Migalhas de Peso

NLLC: preço inexequível e show musical

Na NLLC, o dogma do menor preço foi substituído pelo princípio do preço "substancialmente menor". A inexequibilidade de serviços tornou-se mais provável com o conceito de preço "substancial" no novo Códex licitatório.

26/1/2024

O dogma do menor preço aparente restou sepultado na NLLC e foi substituído pela racionalidade típica das atividades privadas pelo princípio do preço “substancialmente menor”.

Da mesma forma, o reconhecimento da inexequibilidade da prestação de serviços, inobstante a falta de previsão expressa para serviços em geral, tornou-se mais provável diante da inserção do conceito de preço “substancial” instaurado pelo novo Códex licitatório e aplicável, também, aos serviços.

Já tivemos oportunidade de manifestarmo-nos neste prestigiado MIGALHAS1 sobre a equação que determina o preço real. Assim, o preço  - P é igual ao preço nominal - PN dividido pelo ciclo de vida do objeto - CV. P=PN/CV

No mesmo sentido a NLLC determina o dever de afastar preços acima dos valores de mercado (superfaturamento e sobrepreço) e preços abaixo de mercado (inexequíveis).

Por que afastar preços inexequíveis?

A alteração dos preços costuma estar atrelada à corrupção.

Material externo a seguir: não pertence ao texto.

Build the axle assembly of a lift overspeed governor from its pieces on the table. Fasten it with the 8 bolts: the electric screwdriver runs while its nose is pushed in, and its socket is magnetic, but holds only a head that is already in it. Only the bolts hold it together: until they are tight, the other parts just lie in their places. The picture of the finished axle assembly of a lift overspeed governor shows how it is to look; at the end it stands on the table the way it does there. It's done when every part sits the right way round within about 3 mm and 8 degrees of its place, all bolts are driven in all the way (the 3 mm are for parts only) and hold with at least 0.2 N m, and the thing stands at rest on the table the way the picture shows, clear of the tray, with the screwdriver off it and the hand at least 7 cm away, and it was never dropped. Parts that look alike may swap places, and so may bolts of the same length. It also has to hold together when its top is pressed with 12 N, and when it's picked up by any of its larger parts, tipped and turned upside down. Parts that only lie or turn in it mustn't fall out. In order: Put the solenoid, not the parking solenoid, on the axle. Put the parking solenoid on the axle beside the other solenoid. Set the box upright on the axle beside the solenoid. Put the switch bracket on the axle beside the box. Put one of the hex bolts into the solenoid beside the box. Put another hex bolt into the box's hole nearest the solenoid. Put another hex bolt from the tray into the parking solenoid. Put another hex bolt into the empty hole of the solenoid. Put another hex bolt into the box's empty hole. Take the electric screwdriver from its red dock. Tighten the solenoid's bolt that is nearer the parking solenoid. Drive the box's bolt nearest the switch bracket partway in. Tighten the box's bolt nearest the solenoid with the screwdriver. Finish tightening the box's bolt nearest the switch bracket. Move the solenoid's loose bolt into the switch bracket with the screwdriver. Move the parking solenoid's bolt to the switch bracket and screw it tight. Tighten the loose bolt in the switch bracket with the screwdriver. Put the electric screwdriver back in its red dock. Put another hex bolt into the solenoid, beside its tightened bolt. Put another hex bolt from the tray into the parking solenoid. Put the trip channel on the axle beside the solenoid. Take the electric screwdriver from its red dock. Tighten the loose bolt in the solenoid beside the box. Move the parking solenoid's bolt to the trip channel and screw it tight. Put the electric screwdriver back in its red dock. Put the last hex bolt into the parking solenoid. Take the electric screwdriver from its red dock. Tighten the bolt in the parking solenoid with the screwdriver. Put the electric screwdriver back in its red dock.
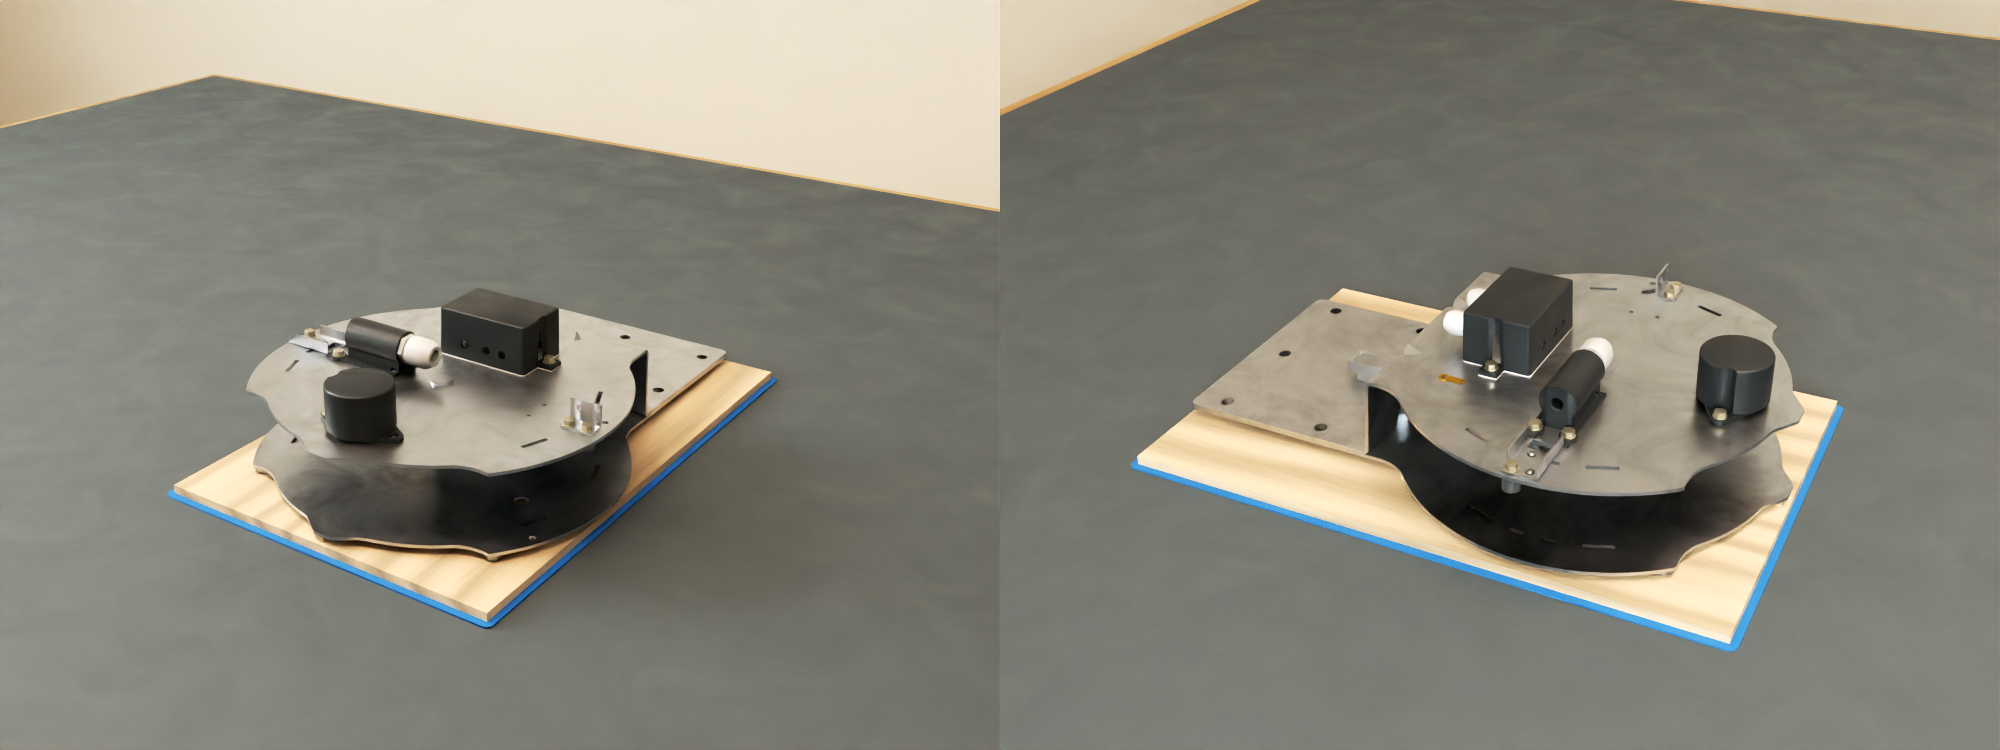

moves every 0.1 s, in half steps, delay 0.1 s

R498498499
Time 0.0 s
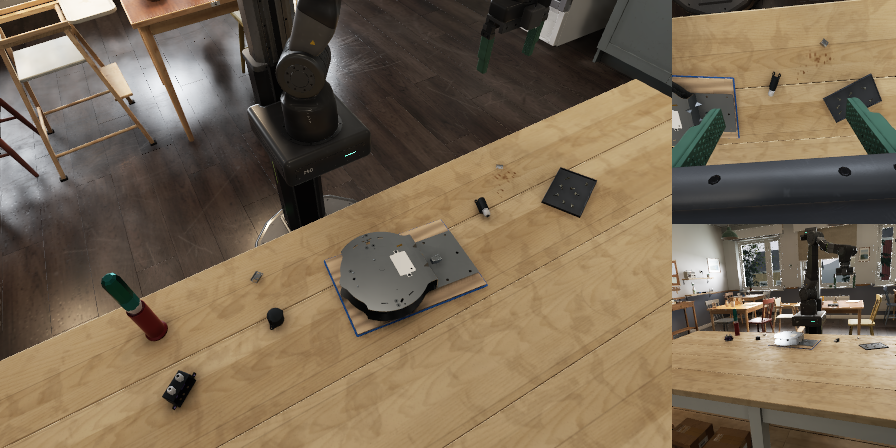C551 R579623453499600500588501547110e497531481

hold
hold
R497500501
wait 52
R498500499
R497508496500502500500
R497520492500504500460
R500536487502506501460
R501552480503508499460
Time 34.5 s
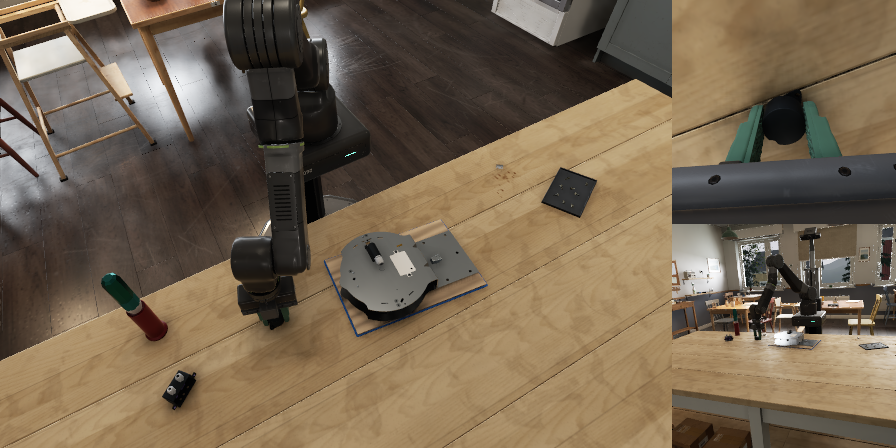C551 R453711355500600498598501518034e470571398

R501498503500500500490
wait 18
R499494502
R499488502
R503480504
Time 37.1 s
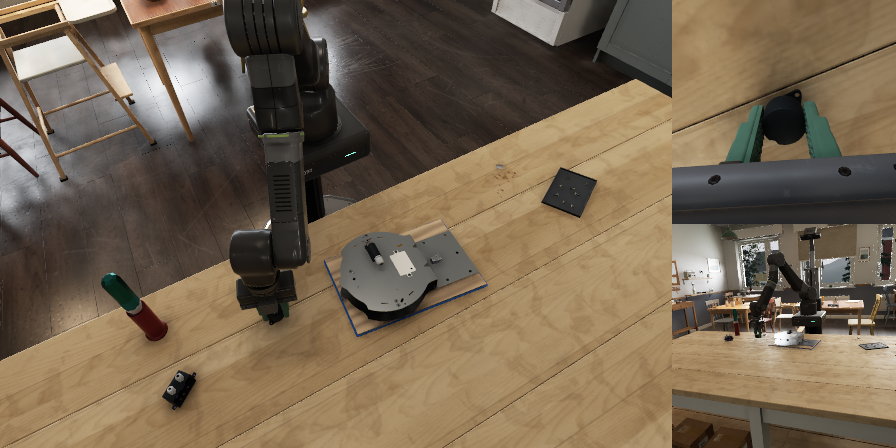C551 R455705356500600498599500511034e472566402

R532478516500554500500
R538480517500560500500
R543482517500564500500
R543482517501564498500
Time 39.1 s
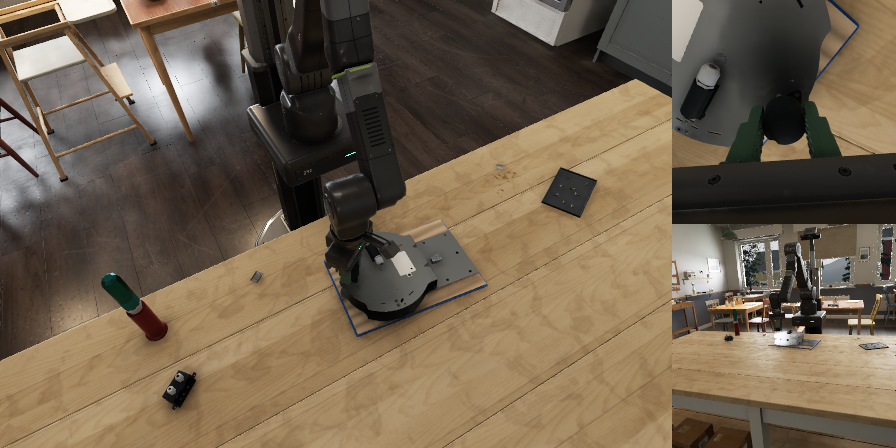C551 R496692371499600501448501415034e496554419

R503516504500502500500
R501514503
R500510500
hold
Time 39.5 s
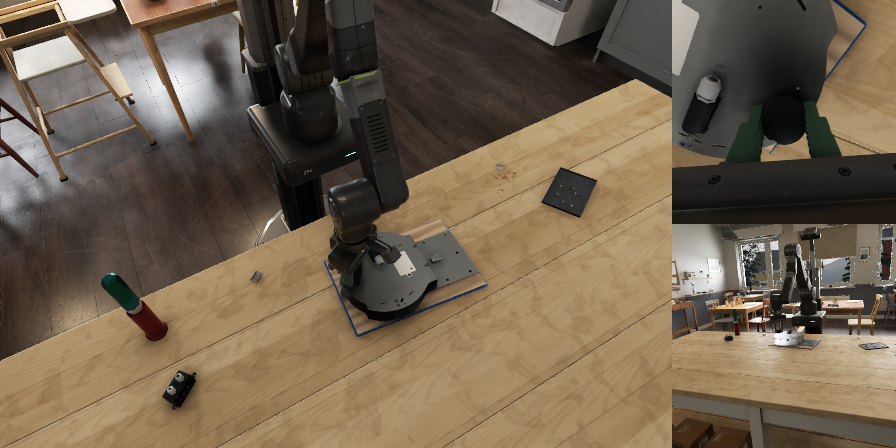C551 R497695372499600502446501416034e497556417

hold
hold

Nos preços acima do mercado o desvio é obvio e “retorna” nas mãos de administradores imundos.

No caso do preço abaixo do mercado, há outro tipo de corrupção, comum em acanhadas urbes, consistente num pacto de mediocridade entre administradores e licitantes sem qualificação mínima.

A aceitação de preços substancialmente inexequíveis é manifestação típica da “corrupção de baixo meretrício” exercida nas medições e fiscalizações. A famosa expressão fazer “vista grossa” é a modalidade mais corriqueira de corrupção seja pelo álibi de que “a melhor proposta” teria sido vencedora, inobstante a qualidade sofrível do produto/serviço.

As medições e fiscalizações fictícias são a porta de entrada para preços aparentemente menores e serviços sem qualidade mínima ou “exequíveis” pela depreciação qualitativa.

As medições e fiscalizações com os óculos da “casa de tolerância” transformam um contrato de prestação de serviço num espetáculo de conveniência apenas para o vencedor da licitação em detrimento da população e do serviço público.

O administrador deve ter a dignidade de enfrentar o pacto de mediocridade muitas vezes acobertado pela célebre frase “sempre foi assim”, ou “ele é aqui da terra” como se o interesse público fosse o interesse dessa oligarquia entranhada na administração pública como parte da microbiologia parasitária.

O preço do serviço exequível pode ser descrito pela equação: Serviço exequível é aquele que dividido pelo índice qualitativo de valor  igual a 1 (Q) a partir do qual a qualidade do serviço será depreciada na mesma proporção da redução do patamar mínimo de mercado. Assim; Ps=P/Qm.

Essa espécie de “preço mínimo qualitativo”, evidentemente, sujeita-se a fatores que podem alterar de acordo com cada mercado e com cada fornecedor.

Em razão da possibilidade de mudança dos preços em razão dos referidos fatores é que a declaração de inexequibilidade deve ser seguida de oportunidade para demonstração da exequibilidade.

Um fornecedor que funcione diariamente com seu serviço tem maiores condições de fornecer o mesmo serviço do que um fornecedor episódico criado para aquela licitação.

A ausência de indicação de preços de forma analítica e detalhada bem como a ausência de indicação dos gastos com depreciação/aluguel de equipamentos é fortíssimo indício de inexequibilidade.

Por que um licitante omite _ deliberadamente _ os custos de um equipamento de som indispensável num show musical ? Difícil acreditar que a comprovação da exequibilidade com tal grosseira omissão seja honesta.

Sobre o preço substancialmente menor afirmamos no texto supra mencionado que “Todo servidor público conhece alguma anedota sobre a falta de qualidade do café da repartição ou dos copos de plástico que devem ser utilizados em duplicidade para que não quebrem nas mãos do usuário.”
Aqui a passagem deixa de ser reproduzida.